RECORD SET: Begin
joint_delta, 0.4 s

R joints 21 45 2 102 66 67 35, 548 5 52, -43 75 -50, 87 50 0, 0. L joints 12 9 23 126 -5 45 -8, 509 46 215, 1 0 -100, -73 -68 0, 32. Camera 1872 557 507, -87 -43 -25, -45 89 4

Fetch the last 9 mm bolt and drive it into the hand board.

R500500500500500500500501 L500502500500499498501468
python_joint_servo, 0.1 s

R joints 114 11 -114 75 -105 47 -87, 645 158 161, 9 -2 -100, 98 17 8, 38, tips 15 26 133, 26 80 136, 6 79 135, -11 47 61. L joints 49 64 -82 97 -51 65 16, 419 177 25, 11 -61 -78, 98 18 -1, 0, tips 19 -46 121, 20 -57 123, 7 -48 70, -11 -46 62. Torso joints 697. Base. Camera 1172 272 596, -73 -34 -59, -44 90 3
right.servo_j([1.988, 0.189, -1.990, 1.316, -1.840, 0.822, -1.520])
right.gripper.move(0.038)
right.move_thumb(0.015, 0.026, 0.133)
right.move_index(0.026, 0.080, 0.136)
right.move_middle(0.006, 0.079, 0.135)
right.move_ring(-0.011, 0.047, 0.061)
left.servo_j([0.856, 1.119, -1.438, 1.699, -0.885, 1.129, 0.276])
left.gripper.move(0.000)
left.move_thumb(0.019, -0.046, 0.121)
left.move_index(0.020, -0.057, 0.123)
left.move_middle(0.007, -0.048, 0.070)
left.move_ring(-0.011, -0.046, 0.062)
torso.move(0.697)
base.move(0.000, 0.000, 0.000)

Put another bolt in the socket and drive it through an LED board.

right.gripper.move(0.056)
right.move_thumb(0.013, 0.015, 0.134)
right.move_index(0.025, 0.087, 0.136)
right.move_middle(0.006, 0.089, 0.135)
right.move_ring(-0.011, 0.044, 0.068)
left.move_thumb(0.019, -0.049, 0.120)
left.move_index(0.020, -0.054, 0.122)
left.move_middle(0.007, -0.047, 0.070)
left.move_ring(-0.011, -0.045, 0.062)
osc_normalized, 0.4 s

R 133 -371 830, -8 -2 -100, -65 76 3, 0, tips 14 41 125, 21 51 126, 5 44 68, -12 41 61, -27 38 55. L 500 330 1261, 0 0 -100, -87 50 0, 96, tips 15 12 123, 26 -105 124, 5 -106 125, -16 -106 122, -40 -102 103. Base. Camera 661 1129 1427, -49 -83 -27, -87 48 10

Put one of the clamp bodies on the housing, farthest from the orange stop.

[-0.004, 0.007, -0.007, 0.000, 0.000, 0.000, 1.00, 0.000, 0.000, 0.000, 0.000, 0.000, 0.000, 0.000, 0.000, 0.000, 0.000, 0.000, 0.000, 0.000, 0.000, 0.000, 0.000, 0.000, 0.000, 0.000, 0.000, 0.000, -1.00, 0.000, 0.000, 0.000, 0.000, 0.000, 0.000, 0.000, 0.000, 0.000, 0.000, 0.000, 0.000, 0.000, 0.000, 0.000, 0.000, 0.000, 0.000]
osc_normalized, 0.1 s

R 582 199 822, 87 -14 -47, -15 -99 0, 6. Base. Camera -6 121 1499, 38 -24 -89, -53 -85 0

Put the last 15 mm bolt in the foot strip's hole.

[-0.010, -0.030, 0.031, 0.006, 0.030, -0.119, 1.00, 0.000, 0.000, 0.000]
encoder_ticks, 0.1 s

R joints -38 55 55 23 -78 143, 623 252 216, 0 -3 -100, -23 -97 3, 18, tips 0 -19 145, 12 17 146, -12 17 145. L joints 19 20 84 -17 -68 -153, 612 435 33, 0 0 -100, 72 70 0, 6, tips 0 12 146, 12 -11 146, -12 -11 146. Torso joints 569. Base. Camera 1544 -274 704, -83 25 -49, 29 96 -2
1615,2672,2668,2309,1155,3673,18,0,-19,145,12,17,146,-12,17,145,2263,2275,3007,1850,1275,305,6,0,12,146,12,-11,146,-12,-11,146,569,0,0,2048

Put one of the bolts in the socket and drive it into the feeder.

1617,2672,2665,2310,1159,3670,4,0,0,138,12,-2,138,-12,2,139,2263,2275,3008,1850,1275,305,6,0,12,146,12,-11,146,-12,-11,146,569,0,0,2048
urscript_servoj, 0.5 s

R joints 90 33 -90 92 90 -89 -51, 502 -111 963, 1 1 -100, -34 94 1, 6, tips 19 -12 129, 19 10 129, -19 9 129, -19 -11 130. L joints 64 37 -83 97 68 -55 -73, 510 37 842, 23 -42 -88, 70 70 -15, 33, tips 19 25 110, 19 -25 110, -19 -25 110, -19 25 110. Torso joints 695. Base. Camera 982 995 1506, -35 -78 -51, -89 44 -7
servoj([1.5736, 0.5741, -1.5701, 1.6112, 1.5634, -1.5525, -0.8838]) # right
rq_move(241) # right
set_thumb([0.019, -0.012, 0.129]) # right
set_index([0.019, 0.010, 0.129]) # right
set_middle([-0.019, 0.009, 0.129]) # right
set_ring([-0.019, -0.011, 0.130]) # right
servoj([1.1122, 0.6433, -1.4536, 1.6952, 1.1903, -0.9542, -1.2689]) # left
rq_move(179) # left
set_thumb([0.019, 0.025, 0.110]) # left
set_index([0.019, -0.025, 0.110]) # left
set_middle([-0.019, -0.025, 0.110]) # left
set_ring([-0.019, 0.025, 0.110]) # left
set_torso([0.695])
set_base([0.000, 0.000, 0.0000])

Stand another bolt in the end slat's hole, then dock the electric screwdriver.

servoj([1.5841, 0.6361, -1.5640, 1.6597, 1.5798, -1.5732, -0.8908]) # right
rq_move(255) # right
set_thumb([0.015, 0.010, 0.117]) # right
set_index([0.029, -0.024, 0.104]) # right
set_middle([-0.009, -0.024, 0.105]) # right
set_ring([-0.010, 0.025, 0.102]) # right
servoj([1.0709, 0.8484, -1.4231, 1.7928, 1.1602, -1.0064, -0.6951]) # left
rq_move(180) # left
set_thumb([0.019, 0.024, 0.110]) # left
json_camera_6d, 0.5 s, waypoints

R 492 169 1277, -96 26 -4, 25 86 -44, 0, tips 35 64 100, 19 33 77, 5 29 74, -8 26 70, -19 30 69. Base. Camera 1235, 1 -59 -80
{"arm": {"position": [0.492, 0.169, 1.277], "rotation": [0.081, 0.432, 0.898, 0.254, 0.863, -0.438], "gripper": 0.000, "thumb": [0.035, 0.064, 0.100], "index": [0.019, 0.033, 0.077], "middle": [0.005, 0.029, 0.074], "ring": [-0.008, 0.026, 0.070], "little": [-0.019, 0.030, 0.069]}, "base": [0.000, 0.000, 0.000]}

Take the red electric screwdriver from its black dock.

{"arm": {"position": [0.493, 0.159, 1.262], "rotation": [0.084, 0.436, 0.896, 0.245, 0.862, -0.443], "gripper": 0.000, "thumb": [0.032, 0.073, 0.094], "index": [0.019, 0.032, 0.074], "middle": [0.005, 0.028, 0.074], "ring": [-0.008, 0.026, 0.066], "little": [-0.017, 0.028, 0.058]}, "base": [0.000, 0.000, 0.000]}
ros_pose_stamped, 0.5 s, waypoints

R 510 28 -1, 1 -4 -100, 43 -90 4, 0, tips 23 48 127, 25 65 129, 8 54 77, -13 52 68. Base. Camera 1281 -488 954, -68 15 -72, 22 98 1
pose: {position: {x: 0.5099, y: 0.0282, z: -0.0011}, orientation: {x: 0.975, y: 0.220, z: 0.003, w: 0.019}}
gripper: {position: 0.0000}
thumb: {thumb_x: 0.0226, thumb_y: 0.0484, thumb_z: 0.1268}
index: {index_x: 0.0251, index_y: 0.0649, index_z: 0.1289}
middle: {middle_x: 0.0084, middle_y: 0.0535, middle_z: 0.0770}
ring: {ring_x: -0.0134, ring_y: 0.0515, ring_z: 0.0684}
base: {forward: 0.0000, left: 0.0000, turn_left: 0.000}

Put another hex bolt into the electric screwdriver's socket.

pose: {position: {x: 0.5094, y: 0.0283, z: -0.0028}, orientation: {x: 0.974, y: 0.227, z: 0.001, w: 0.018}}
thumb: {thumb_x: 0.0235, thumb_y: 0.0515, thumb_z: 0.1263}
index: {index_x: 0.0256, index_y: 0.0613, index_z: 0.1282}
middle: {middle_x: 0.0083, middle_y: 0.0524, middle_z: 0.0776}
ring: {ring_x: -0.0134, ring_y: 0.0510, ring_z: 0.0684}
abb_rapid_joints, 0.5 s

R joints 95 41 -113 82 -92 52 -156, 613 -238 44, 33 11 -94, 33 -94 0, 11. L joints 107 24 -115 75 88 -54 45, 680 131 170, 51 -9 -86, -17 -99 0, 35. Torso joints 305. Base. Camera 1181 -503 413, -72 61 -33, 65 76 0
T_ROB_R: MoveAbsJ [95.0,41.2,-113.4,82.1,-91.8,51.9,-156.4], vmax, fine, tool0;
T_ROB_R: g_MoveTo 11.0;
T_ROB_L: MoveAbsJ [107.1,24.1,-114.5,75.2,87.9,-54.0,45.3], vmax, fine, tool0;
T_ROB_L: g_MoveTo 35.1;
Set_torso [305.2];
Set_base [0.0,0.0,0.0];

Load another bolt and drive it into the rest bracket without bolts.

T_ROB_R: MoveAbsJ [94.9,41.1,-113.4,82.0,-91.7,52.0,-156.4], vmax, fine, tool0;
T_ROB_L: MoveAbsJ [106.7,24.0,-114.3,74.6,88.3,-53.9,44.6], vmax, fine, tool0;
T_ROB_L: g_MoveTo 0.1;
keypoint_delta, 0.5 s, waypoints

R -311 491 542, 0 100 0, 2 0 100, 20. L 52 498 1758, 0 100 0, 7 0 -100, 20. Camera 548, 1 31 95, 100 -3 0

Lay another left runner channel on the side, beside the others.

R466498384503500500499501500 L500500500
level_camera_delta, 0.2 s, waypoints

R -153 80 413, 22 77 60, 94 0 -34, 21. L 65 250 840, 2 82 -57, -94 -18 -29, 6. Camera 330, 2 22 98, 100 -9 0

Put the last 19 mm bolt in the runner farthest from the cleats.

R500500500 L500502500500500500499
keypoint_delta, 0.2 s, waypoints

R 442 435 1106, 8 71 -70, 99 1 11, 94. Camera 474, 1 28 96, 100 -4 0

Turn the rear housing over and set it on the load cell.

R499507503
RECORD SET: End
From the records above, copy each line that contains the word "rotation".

{"arm": {"position": [0.492, 0.169, 1.277], "rotation": [0.081, 0.432, 0.898, 0.254, 0.863, -0.438], "gripper": 0.000, "thumb": [0.035, 0.064, 0.100], "index": [0.019, 0.033, 0.077], "middle": [0.005, 0.029, 0.074], "ring": [-0.008, 0.026, 0.070], "little": [-0.019, 0.030, 0.069]}, "base": [0.000, 0.000, 0.000]}
{"arm": {"position": [0.493, 0.159, 1.262], "rotation": [0.084, 0.436, 0.896, 0.245, 0.862, -0.443], "gripper": 0.000, "thumb": [0.032, 0.073, 0.094], "index": [0.019, 0.032, 0.074], "middle": [0.005, 0.028, 0.074], "ring": [-0.008, 0.026, 0.066], "little": [-0.017, 0.028, 0.058]}, "base": [0.000, 0.000, 0.000]}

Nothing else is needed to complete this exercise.